Shift-Left with Feature Flags and Dark Launches: Testing in Production Safely

Shift-Left with Feature Flags and Dark Launches: Testing in Production Safely

The most realistic test environment is production. Staging environments, no matter how carefully maintained, diverge from production over time. Real user traffic patterns are different from synthetic load tests. Real data has shapes that test fixtures do not replicate. Real infrastructure behaves differently at scale.

Feature flags and dark launches are the techniques that let you test in production without exposing users to risk. They shift quality validation left into the deployment process itself, rather than treating deployment as a binary switch that either works or causes an incident.

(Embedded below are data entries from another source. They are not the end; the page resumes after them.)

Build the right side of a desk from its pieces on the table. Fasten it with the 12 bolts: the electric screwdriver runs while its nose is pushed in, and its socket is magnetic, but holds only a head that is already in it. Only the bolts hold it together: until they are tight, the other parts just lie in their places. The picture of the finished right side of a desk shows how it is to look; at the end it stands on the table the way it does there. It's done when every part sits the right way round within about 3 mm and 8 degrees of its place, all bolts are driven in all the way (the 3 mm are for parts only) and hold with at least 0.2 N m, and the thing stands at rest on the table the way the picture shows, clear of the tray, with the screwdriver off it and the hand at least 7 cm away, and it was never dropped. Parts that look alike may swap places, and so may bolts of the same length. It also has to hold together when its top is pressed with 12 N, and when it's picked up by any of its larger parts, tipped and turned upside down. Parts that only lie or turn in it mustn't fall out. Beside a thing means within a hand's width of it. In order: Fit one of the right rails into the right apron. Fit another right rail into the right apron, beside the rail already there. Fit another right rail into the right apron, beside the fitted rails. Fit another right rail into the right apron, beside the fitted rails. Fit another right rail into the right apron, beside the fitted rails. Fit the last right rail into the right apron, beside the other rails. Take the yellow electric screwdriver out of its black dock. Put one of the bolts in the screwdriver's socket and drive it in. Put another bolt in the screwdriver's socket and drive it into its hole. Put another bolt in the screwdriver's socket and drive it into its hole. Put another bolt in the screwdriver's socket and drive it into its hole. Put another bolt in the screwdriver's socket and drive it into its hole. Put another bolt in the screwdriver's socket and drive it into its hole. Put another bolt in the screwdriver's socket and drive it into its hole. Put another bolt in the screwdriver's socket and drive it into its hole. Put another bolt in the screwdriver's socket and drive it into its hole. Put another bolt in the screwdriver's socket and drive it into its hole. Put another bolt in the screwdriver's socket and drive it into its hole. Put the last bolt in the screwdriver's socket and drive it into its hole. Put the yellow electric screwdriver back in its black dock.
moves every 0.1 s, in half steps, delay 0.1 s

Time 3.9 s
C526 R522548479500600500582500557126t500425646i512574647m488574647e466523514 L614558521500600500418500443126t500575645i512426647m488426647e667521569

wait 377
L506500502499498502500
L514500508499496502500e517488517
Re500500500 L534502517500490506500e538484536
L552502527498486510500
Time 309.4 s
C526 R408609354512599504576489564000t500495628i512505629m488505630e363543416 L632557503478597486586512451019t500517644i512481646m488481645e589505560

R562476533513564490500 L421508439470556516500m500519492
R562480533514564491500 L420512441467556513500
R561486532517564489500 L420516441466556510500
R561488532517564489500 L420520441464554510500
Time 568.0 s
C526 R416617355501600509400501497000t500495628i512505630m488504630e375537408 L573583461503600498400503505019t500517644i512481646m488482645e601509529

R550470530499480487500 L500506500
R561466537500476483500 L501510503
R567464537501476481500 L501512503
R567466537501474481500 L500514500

What Feature Flags Actually Do

A feature flag is a conditional in your code that decides whether a user sees a new behaviour. At its simplest:

if (featureFlags.isEnabled('new-checkout-flow', userId)) {
  return renderNewCheckout();
} else {
  return renderLegacyCheckout();
}

The flag state is controlled outside the code — in a dashboard, via an API, or through a configuration service. This decouples deployment from release. You deploy the new checkout code on Monday. You release it to users when you are confident it works.

That gap between deployment and release is where shift-left testing happens in production.

Dark Launches: Shipping Code Before Exposing It

A dark launch deploys a new code path and runs it in production but does not show results to users. The new path executes, logs, and measures — but the output is discarded and the old path still serves users.

This pattern is valuable for validating backend behaviour at production scale:

def get_product_recommendations(user_id: str) -> list:
    # Legacy algorithm — serves the user
    legacy_results = legacy_recommender.get(user_id)

    # New algorithm — runs in shadow, result discarded
    if feature_flags.is_enabled('shadow-recommender', user_id):
        try:
            new_results = ml_recommender.get(user_id)
            metrics.record('shadow_recommender', {
                'latency_ms': new_results.latency,
                'result_count': len(new_results.items),
                'overlap_with_legacy': overlap(legacy_results, new_results)
            })
        except Exception as e:
            metrics.record('shadow_recommender_error', {'error': str(e)})

    return legacy_results

The new ML recommender runs against production data at production scale. You collect latency metrics, result quality metrics, and error rates. When those metrics meet your thresholds, you flip the flag and serve the new results.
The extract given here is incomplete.